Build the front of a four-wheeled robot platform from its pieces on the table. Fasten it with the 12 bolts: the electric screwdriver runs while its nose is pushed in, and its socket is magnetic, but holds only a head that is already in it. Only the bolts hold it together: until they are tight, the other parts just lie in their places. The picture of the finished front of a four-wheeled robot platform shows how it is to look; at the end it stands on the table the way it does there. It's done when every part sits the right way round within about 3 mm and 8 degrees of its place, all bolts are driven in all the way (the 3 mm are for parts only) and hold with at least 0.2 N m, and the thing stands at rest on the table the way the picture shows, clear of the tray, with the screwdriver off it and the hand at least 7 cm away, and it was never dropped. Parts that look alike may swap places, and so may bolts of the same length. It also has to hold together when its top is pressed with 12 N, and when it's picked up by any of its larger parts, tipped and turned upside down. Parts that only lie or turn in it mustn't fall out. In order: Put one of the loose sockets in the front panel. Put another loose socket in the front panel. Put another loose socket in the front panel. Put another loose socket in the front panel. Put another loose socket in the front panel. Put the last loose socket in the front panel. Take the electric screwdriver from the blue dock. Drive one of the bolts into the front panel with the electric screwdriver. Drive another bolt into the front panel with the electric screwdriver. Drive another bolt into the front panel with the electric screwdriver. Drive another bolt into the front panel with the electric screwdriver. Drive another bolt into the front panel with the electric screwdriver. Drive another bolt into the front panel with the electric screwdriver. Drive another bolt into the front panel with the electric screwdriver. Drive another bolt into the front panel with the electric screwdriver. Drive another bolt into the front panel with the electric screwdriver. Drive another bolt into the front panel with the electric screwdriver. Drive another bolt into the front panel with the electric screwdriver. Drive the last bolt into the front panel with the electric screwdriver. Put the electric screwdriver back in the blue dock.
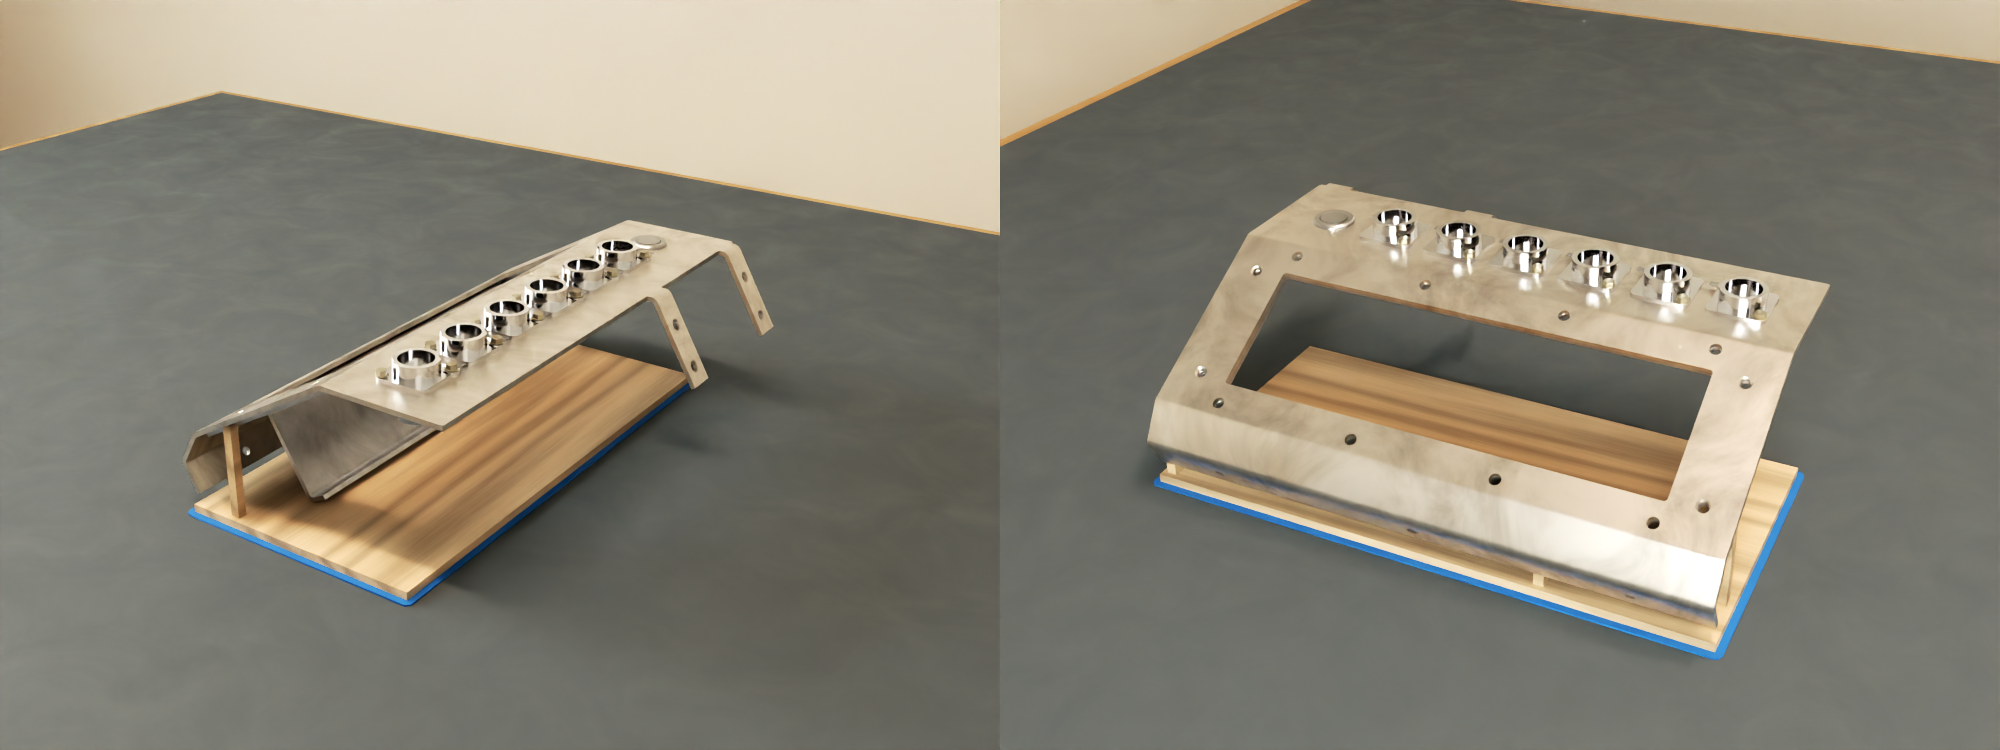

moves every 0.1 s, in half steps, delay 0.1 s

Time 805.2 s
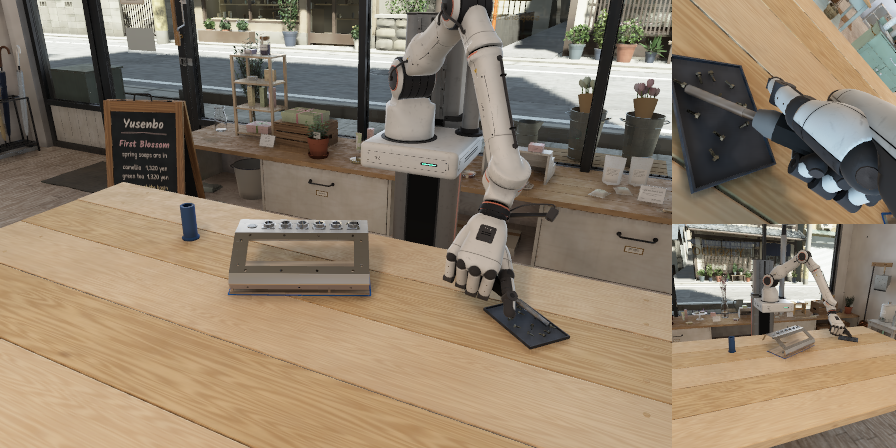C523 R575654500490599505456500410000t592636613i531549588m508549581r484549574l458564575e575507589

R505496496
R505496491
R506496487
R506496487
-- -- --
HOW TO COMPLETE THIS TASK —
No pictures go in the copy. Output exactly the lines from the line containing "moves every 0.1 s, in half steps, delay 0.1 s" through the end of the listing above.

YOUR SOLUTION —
moves every 0.1 s, in half steps, delay 0.1 s

Time 805.2 s
C523 R575654500490599505456500410000t592636613i531549588m508549581r484549574l458564575e575507589

R505496496
R505496491
R506496487
R506496487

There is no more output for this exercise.